Q40. D is a 3-digit number such that the ratio of the number to the sum of its digits is least. What is the difference between the digit at the hundred's place and the digit at the unit's place of D?

Let the 3-digit number be 100X + 10Y + Z. The sum of its digits is X + Y + Z. We want to minimize the ratio (100X + 10Y + Z) / (X + Y + Z). To minimize this ratio, we generally look for numbers where the hundreds digit (X) is small, and the sum of digits (X+Y+Z) is large.

Let's test numbers starting with the smallest possible hundreds digit, X=1: - For 100, ratio = 100 / (1+0+0) = 100. - For 109, ratio = 109 / (1+0+9) = 10.9. - For 119, ratio = 119 / (1+1+9) = 10.81.

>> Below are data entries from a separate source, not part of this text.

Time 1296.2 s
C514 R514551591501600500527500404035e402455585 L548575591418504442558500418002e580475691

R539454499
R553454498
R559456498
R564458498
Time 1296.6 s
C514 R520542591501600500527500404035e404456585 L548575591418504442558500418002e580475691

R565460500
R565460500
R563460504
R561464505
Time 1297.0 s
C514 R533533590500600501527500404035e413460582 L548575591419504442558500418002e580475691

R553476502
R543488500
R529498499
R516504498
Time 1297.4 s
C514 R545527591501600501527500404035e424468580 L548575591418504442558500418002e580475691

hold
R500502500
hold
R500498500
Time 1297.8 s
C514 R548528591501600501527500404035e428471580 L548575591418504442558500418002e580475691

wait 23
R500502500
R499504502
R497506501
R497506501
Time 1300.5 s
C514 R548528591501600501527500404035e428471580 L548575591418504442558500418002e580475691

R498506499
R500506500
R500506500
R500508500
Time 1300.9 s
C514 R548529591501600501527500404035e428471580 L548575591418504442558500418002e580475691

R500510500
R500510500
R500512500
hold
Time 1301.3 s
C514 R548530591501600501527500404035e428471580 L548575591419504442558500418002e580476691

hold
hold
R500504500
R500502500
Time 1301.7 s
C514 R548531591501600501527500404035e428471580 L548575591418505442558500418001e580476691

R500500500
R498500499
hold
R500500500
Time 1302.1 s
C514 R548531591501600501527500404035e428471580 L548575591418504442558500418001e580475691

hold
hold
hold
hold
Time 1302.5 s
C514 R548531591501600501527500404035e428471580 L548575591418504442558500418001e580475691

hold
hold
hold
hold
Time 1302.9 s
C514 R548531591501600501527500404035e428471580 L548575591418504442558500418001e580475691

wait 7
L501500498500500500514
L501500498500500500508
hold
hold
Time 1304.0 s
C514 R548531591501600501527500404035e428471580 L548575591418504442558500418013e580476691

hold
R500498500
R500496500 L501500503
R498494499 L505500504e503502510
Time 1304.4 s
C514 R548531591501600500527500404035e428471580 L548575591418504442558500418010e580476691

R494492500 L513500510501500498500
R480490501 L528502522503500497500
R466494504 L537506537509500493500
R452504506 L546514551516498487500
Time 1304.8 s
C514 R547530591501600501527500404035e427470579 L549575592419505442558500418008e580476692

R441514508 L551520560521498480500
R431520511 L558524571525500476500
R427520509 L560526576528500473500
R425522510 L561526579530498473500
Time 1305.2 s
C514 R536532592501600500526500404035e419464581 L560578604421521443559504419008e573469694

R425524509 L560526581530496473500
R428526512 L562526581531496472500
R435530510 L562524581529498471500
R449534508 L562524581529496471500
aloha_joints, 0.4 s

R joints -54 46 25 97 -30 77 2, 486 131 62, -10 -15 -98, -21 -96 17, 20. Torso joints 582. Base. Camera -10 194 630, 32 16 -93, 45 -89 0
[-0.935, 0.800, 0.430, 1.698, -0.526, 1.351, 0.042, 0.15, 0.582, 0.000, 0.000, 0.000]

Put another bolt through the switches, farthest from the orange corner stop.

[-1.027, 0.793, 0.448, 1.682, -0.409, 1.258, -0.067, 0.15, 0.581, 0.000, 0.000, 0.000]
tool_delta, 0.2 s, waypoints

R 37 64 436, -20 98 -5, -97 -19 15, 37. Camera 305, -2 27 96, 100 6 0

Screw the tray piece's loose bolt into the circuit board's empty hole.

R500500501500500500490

- For 199, ratio = 199 / (1+9+9) = 199/19 ≈ 10.47. If we try numbers with X=2, e.g., 299, the ratio is 299 / (2+9+9) = 299/20 = 14.95, which is higher than 10.47. As the hundreds digit increases, the numerator grows much faster than the denominator, so the ratio will increase.

Thus, the number D that yields the least ratio is 199. For D=199, the digit at the hundred's place is 1, and the digit at the unit's place is 9. The difference between these digits is |1 - 9| = 8.

This question requires numerical reasoning and systematic testing, a common type in CSAT.